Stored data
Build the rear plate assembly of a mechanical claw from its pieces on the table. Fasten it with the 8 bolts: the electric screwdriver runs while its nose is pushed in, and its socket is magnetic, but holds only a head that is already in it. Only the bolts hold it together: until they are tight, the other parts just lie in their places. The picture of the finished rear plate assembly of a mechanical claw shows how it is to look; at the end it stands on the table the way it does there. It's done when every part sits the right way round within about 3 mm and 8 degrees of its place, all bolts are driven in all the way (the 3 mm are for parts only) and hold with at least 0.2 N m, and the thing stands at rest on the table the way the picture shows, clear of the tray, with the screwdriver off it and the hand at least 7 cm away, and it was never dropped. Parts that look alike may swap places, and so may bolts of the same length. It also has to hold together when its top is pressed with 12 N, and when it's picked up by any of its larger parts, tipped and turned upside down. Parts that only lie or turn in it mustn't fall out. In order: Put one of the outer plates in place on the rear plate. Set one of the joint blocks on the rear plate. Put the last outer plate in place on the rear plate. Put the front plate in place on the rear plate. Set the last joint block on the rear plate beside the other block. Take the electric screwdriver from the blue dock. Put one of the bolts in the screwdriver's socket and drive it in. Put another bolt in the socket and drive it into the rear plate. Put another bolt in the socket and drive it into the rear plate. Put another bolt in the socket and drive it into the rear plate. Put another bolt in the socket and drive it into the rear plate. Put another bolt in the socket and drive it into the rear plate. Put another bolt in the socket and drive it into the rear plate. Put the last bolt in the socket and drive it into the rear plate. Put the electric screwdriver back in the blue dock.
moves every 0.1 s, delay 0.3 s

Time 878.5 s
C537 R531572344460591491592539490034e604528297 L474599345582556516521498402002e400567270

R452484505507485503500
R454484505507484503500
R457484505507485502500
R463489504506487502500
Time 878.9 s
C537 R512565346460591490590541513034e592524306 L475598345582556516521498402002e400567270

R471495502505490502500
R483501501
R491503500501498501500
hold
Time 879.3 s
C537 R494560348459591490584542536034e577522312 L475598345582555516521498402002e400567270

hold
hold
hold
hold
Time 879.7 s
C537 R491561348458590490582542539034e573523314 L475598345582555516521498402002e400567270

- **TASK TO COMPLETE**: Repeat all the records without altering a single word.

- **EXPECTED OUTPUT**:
Build the rear plate assembly of a mechanical claw from its pieces on the table. Fasten it with the 8 bolts: the electric screwdriver runs while its nose is pushed in, and its socket is magnetic, but holds only a head that is already in it. Only the bolts hold it together: until they are tight, the other parts just lie in their places. The picture of the finished rear plate assembly of a mechanical claw shows how it is to look; at the end it stands on the table the way it does there. It's done when every part sits the right way round within about 3 mm and 8 degrees of its place, all bolts are driven in all the way (the 3 mm are for parts only) and hold with at least 0.2 N m, and the thing stands at rest on the table the way the picture shows, clear of the tray, with the screwdriver off it and the hand at least 7 cm away, and it was never dropped. Parts that look alike may swap places, and so may bolts of the same length. It also has to hold together when its top is pressed with 12 N, and when it's picked up by any of its larger parts, tipped and turned upside down. Parts that only lie or turn in it mustn't fall out. In order: Put one of the outer plates in place on the rear plate. Set one of the joint blocks on the rear plate. Put the last outer plate in place on the rear plate. Put the front plate in place on the rear plate. Set the last joint block on the rear plate beside the other block. Take the electric screwdriver from the blue dock. Put one of the bolts in the screwdriver's socket and drive it in. Put another bolt in the socket and drive it into the rear plate. Put another bolt in the socket and drive it into the rear plate. Put another bolt in the socket and drive it into the rear plate. Put another bolt in the socket and drive it into the rear plate. Put another bolt in the socket and drive it into the rear plate. Put another bolt in the socket and drive it into the rear plate. Put the last bolt in the socket and drive it into the rear plate. Put the electric screwdriver back in the blue dock.
moves every 0.1 s, delay 0.3 s

Time 878.5 s
C537 R531572344460591491592539490034e604528297 L474599345582556516521498402002e400567270

R452484505507485503500
R454484505507484503500
R457484505507485502500
R463489504506487502500
Time 878.9 s
C537 R512565346460591490590541513034e592524306 L475598345582556516521498402002e400567270

R471495502505490502500
R483501501
R491503500501498501500
hold
Time 879.3 s
C537 R494560348459591490584542536034e577522312 L475598345582555516521498402002e400567270

hold
hold
hold
hold
Time 879.7 s
C537 R491561348458590490582542539034e573523314 L475598345582555516521498402002e400567270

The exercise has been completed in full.